Nematodes are the most abundant animals on earth, and they represent a total biomass of approximately 0.3 gigatons [1]. Among nematodes species, plant-parasitic nematodes (PPNs), such as the root-knot nematode Meloidogyne incognita, strongly affect crop production and represent a significant threat to food security [1,2,3]. To counteract their devastating effects, fumigant nematicides, such as methyl bromide and chloropicrin, are widely used in agriculture. These nematicides have a large spectrum of activity on weeds, fungi, and nematodes, but they also have strong negative impacts on human health and the environment [4,5]. They have been gradually replaced by other nematicides, such as organophosphates or carbamates, whose mode of action relies on the inhibition of acetylcholine esterase. However, the impact of those is also not limited to nematodes; they are highly toxic to humans and insects [6,7]. Over the past 15 years, new nematicides that exhibit lower toxicity to vertebrates have been developed [8]. These include fluopyram, fluazaindolizine, fluensulfone, and cyclobutrifluram, which all have a trifluoro (3-F) group in the chemical structure [8]. Fluopyram was first developed as a fungicide and was shown later to be effective against PPNs.

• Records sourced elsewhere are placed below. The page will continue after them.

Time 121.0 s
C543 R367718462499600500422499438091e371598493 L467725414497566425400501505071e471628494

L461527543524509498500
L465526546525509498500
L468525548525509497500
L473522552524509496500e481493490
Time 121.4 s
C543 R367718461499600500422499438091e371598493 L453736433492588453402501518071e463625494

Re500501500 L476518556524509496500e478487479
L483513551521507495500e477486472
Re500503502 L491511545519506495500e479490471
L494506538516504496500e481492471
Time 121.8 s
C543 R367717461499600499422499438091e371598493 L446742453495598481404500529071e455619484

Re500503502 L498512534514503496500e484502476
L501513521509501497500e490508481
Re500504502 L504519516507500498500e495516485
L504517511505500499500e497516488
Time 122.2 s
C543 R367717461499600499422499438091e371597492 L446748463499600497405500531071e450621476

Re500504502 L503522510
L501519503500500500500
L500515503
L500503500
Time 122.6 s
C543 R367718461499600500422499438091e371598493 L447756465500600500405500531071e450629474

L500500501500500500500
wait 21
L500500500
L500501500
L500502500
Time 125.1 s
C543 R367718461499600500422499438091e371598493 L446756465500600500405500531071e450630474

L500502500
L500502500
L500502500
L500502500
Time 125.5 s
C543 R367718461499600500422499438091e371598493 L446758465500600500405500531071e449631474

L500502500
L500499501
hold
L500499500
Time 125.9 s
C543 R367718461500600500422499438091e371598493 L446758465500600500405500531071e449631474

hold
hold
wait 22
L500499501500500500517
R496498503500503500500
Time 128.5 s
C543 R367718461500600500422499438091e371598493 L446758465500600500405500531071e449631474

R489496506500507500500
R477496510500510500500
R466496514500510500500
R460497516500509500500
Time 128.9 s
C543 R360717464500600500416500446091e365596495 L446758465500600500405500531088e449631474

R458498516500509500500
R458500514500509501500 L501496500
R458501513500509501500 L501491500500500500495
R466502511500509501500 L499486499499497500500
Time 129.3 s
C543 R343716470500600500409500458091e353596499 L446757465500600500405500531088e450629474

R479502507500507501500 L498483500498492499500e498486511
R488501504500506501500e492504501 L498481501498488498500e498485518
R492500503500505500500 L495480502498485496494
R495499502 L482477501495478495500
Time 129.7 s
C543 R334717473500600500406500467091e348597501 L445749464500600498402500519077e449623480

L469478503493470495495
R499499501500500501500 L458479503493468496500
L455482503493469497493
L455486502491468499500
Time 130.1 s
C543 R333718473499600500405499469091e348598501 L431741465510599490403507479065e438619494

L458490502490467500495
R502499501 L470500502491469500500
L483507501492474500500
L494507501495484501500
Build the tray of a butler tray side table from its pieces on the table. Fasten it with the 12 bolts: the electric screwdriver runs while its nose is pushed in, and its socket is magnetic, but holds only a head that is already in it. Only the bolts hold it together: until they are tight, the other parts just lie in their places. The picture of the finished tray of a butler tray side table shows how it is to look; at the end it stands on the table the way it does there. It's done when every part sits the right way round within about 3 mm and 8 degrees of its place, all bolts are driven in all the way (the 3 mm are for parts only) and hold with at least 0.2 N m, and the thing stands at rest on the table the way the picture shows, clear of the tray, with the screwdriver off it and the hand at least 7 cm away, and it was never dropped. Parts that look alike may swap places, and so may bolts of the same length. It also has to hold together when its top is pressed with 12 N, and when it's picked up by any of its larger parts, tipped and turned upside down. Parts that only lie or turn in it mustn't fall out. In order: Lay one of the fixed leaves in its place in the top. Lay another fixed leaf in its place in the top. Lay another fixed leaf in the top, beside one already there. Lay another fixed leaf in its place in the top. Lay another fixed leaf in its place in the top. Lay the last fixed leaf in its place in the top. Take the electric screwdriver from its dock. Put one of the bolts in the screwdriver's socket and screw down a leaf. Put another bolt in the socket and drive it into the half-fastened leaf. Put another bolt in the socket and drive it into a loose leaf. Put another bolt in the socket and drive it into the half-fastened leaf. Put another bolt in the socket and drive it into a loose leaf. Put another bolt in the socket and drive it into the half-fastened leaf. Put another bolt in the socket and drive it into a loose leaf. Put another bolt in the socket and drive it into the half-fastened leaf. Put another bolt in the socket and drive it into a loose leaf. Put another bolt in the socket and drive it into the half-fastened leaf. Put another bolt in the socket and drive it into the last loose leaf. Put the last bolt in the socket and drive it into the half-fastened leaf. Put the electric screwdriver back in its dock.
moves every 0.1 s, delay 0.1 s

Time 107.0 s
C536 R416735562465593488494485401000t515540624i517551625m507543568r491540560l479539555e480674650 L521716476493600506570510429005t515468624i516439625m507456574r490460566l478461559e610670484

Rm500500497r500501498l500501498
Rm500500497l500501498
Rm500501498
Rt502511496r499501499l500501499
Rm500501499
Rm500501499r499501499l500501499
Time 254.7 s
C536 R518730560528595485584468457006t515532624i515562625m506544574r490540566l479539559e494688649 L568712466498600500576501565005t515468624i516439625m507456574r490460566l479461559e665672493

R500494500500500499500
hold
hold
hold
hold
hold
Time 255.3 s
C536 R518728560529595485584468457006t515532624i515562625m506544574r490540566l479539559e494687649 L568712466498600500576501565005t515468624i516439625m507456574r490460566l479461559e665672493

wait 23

Fluopyram inhibits the function of succinate dehydrogenase (SDH), an enzyme that is essential to the mitochondrial respiratory chain [9,10]. Fluensulfone was shown to reduce root infection and plant penetration by PPN [11,12]. Although tested for their efficacy against PPN, some of the new nematicides such as fluazaindolizine require additional studies to characterize the mode of action [8,13]. Regarding cyclobutrifluram, the mode of action was already disclosed and classified in the IRAC (Insecticide Resistance Committee) and FRAC (Fungicide Resistance Committee) meeting in October 2022; however, a detailed study on its impact on development, reproduction, and transcriptional response is still lacking.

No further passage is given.